The Rev. Charles Jordan, pastor, worked with leaders of other local churches in organizing to meet the sudden need. For those sleeping on cots, volunteers cooked meals, filled prescriptions, washed dirty laundry and walked the dogs.

It was like a cruise ship without the views, some said. James Powell, one of those still staying at the church Sept. 9, got emotional talking about the help he’d received from the ecumenical network.

“I didn’t know they had people like that in Lumberton,” he said.

At First United Methodist Church in Orange, a few miles away, the Rev. Keith Tilley was among those flooded out.
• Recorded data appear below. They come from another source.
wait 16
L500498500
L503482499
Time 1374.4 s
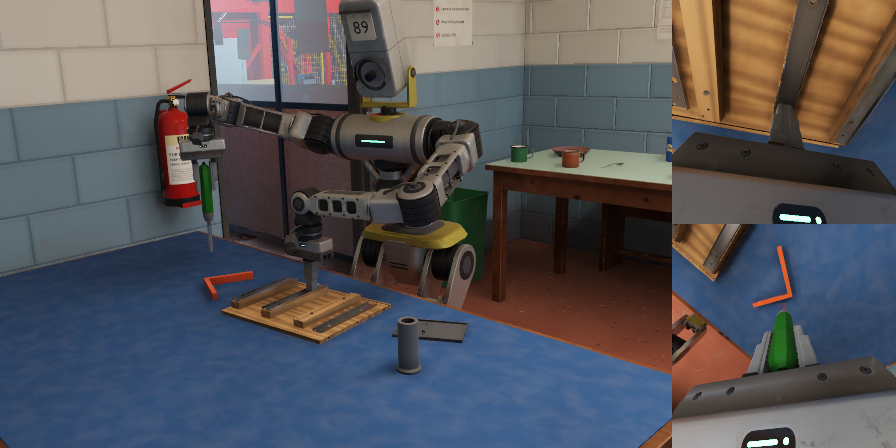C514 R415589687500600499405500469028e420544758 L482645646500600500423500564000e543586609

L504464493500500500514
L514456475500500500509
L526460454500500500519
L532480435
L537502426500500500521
He didn’t mince words.

“It looks like my house vomited on the front lawn,” he said. “And every house out here is like that.”

But Tilley was at his church, making sure a work crew from First United Methodist Church in Carthage, Texas, could get in to take showers and prepare for an overnight stay.

The Carthage team showed up as the sun was setting, having spent most of the day cleaning out the ruined home of an elderly member of First United Methodist in Orange.

“It was hard, and it was hard emotionally,” said Tonia Crittenden, one of the Carthage volunteers. “You’re telling this sweet little lady, `You’ve got to throw this in the trash.’”

Everywhere in southeast Texas, there are stories of survival and endurance.

Mike Toups is the building supervisor at Wesley United Methodist Church in Beaumont, Texas, but he and his wife, Tammy, are living with their five dogs in the church’s Scouting building for the near future.

With the floodwaters rising, they were evacuated from their home by game wardens in an airboat. They escaped with their clothes, their dogs and a 50-pound sack of dog food.

“Two horses we can’t find,” Mike Toups said. “By the time the game wardens got to us, (the water) was probably three foot and rising. So we were lucky to get out with the dogs.”

He’s still searching websites for any news of their horses.

At Lake Houston United Methodist, church members and a team from Christ United Methodist Church in College Station, Texas, spent Sept. 9 pulling out Sheetrock and carpeting.

Coats, the pastor, noted that a four-wheeler was brought in at one point to help pull out the recalcitrant carpeting. “Redneck American ingenuity,” he said.

The church’s displaced members include Rose Burnett, 84.

“All gutted,” she said of her home. “The whole street is.”

But Burnett was smiling as she took her place with others gathering for Sunday worship Sept. 10 on the driveway at Lake Houston United Methodist.

For those facing Hurricane Irma’s wrath, this Harvey evacuee would recommend resuming church life as soon as possible.

And it’s fine with her if it has to be outdoors.

“We need this,” she said, gesturing at small groups of her fellow church members exchanging handshakes and hugs in the bright sunshine. “We need the fellowship and the love of each other.”